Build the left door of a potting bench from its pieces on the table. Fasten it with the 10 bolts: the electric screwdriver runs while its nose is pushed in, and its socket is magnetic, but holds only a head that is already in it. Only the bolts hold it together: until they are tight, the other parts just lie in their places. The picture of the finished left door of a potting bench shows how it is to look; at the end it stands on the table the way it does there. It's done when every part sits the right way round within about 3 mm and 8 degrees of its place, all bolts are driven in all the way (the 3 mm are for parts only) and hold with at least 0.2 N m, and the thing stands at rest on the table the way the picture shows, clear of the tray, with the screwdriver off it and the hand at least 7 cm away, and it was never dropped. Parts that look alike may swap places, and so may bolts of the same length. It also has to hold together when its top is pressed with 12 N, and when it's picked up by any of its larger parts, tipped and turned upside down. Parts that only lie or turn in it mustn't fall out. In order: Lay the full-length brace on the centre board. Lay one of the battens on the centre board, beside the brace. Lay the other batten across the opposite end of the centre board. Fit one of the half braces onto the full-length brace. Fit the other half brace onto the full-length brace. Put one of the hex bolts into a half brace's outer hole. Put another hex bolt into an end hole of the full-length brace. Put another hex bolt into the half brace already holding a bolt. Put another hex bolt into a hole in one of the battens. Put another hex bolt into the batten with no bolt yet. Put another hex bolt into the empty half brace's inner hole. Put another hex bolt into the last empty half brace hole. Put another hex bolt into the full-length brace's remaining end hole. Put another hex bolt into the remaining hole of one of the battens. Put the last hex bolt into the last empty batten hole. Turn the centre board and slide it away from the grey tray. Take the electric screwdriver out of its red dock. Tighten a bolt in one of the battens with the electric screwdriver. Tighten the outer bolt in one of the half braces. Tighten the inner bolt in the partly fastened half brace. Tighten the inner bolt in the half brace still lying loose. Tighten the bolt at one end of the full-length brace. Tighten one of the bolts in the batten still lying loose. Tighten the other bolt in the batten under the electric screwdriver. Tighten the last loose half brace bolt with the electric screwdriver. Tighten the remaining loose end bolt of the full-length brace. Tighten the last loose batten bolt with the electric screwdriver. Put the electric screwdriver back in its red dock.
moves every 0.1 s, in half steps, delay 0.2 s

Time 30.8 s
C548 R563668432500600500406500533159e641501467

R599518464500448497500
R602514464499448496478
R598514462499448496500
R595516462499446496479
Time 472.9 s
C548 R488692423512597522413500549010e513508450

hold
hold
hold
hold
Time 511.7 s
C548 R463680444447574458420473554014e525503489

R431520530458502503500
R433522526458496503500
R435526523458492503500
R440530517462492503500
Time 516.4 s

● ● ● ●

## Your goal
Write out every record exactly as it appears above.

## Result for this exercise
Build the left door of a potting bench from its pieces on the table. Fasten it with the 10 bolts: the electric screwdriver runs while its nose is pushed in, and its socket is magnetic, but holds only a head that is already in it. Only the bolts hold it together: until they are tight, the other parts just lie in their places. The picture of the finished left door of a potting bench shows how it is to look; at the end it stands on the table the way it does there. It's done when every part sits the right way round within about 3 mm and 8 degrees of its place, all bolts are driven in all the way (the 3 mm are for parts only) and hold with at least 0.2 N m, and the thing stands at rest on the table the way the picture shows, clear of the tray, with the screwdriver off it and the hand at least 7 cm away, and it was never dropped. Parts that look alike may swap places, and so may bolts of the same length. It also has to hold together when its top is pressed with 12 N, and when it's picked up by any of its larger parts, tipped and turned upside down. Parts that only lie or turn in it mustn't fall out. In order: Lay the full-length brace on the centre board. Lay one of the battens on the centre board, beside the brace. Lay the other batten across the opposite end of the centre board. Fit one of the half braces onto the full-length brace. Fit the other half brace onto the full-length brace. Put one of the hex bolts into a half brace's outer hole. Put another hex bolt into an end hole of the full-length brace. Put another hex bolt into the half brace already holding a bolt. Put another hex bolt into a hole in one of the battens. Put another hex bolt into the batten with no bolt yet. Put another hex bolt into the empty half brace's inner hole. Put another hex bolt into the last empty half brace hole. Put another hex bolt into the full-length brace's remaining end hole. Put another hex bolt into the remaining hole of one of the battens. Put the last hex bolt into the last empty batten hole. Turn the centre board and slide it away from the grey tray. Take the electric screwdriver out of its red dock. Tighten a bolt in one of the battens with the electric screwdriver. Tighten the outer bolt in one of the half braces. Tighten the inner bolt in the partly fastened half brace. Tighten the inner bolt in the half brace still lying loose. Tighten the bolt at one end of the full-length brace. Tighten one of the bolts in the batten still lying loose. Tighten the other bolt in the batten under the electric screwdriver. Tighten the last loose half brace bolt with the electric screwdriver. Tighten the remaining loose end bolt of the full-length brace. Tighten the last loose batten bolt with the electric screwdriver. Put the electric screwdriver back in its red dock.
moves every 0.1 s, in half steps, delay 0.2 s

Time 30.8 s
C548 R563668432500600500406500533159e641501467

R599518464500448497500
R602514464499448496478
R598514462499448496500
R595516462499446496479
Time 472.9 s
C548 R488692423512597522413500549010e513508450

hold
hold
hold
hold
Time 511.7 s
C548 R463680444447574458420473554014e525503489

R431520530458502503500
R433522526458496503500
R435526523458492503500
R440530517462492503500
Time 516.4 s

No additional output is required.